If You Don’t Have Anything Nice to Say . . .
Like many people nowadays, Natalie Munroe had a blog where she shared tips about cooking and child rearing. The high school English teacher from Doylestown, PA, also used her blog to sound off about her students, referring to them as “jerks,” “rat-like,” and “frightfully dim.” Her students’ parents fared no better on her blog; she wrote that parents were “breeding a disgusting brood of insolent, unappreciative, selfish brats.” In one post, Munroe made a list of comments she wished she could write about her students including “a complete and utter jerk in all ways,” “though academically ok, your kid has no other redeeming qualities,” “liar and cheater,” and “utterly loathsome in all imaginable ways.”
Students started sharing the blog posts on social media. Once the school administration caught wind of the blog in February 2011, Munroe was placed on an immediate, unpaid suspension. By that time Munroe’s plight had been covered by several major news outlets and her appearances on television did nothing but fan the flames. After taking a maternity leave for the rest of the semester, Munroe returned to work in August 2011. In the meantime, she received her first-ever negative performance evaluation from the Superintendent. She continued to receive negative evaluations after her return to work and was required to submit overly detailed lesson plans. Munroe was terminated on June 26, 2012 for her supposed poor performance and she filed suit alleging that the school district retaliated against her for her exercise of her First Amendment rights.
In Munroe v. Central Bucks School District, the U.S. District Court for the Eastern District of PA granted summary judgment to the school district on July 25, 2014, meaning that Munroe could not pursue her case. It is well settled that a public employee’s speech is protected when he or she speaks as a private citizen upon a matter of public concern and the employee’s interest in exercising his or her First Amendment rights is greater than the employer’s interest in the efficient operation of the public agency. Unfortunately for Munroe, the court found that while her blog occasionally touched upon matters of public concern, the harm caused by the blog’s “personal invective” outweighed the potential public value of her other posts. The court noted that Munroe’s speech, “in both effect and tone, was sufficiently disruptive so as to diminish any legitimate interest in its expression, and thus her expression was not protected.” The lesson for public employees here is that if you want to join the blogosphere, stick to sharing your best zucchini bread recipes.

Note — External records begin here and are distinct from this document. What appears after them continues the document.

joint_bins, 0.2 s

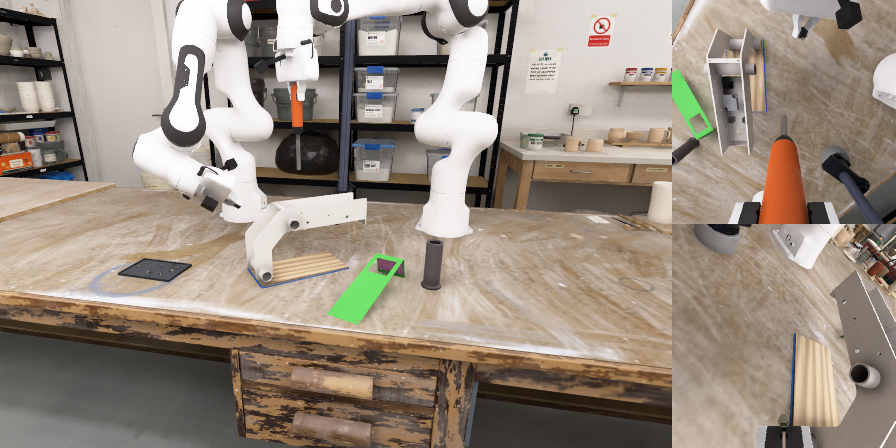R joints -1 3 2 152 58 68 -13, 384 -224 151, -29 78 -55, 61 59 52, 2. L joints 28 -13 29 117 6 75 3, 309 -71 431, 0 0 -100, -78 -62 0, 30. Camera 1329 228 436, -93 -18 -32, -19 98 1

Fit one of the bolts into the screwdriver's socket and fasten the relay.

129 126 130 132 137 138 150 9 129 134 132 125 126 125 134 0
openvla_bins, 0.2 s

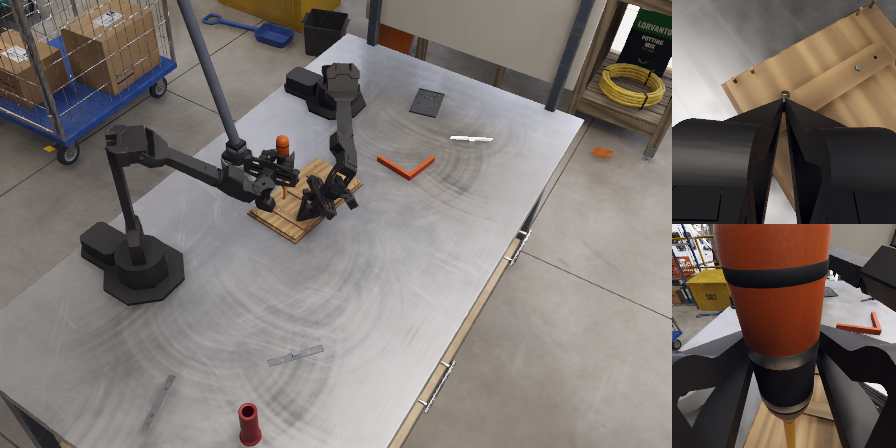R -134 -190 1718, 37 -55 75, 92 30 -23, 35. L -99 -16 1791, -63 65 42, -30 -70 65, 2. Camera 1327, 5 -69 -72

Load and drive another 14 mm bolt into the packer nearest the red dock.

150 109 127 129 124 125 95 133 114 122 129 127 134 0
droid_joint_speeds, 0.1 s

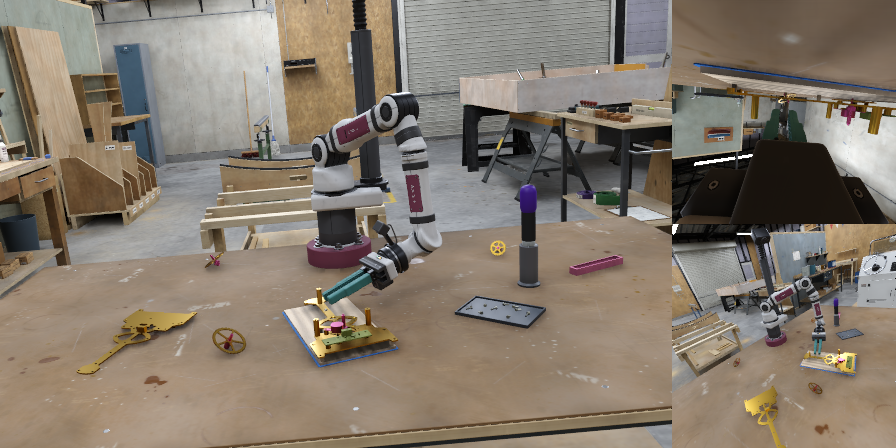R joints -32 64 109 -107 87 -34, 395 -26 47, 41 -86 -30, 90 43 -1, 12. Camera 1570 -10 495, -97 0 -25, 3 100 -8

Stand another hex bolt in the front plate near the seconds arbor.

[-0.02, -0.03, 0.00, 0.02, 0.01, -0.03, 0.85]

Arbitrator rules that a teacher without professional teacher status is entitled to procedural protections under the collective bargaining agreement before a School Committee can non-renew the teacher’s appointment.
In this case, the teacher was notified of the intention to non-renew her appointment on May 26, 2009 and then dismissed on June 7, 2009. The arbitrator found that the teacher was denied reappointment as a consequence of the evaluation process and that the procedures followed in that evaluation process violated the provisions of the collective bargaining agreement. The collective bargaining agreement required that the information that formed the basis for the recommendation to non-renew a teacher must be properly documented before the notice of intent to non-renew. The arbitrator also specifically relied on DESE regulations which provide that a teacher must be given “a reasonable amount of time… to implement the recommendations for improvement of performance and to meet performance standards.” In this case the arbitrator found that the teacher’s supervisor failed to give the teacher anything in writing to establish any deadlines. The arbitrator noted that “Experience demonstrates that parties to a conversation often draw different impressions about the substance and tenor of the discussion. And, consequently, it is generally a good practice to follow-up important conversations with confirmatory letters or memoranda.”
Therefore, the School Department’s failure to document the teacher’s claimed deficiencies and give the teacher proper written notice of those alleged deficiencies along with an opportunity to correct the issues violated the collective bargaining agreement.
The teacher was therefore ordered to be reinstated with full back pay and benefits.
Sandulli Grace successfully argued before the Appeals Court that a teacher is eligible for creditable service for retirement for service performed out of state so long as that service is in a day school that is under exclusive public control. It does not have to be for a school committee or a board of trustees. In the Weston case, the teacher had taught special needs students in Virginia before the public schools provided special education. Rodney Weston taught in a school in Fairfax Virginia which was under the control of the Department of Health, a public entity. The Teacher’s Retirement System had denied his application to buy back the service credit because the employer was not a school committee or a board of trustees. The Appeals Court found that the MTRS, CRAB and the Superior Court were all wrong in their interpretation of the statute by improperly limiting the service eligible for service credit. The case is Rodney Weston vs. Contributory Retirement Appeal Board, 09-P-475 March 18, 2010.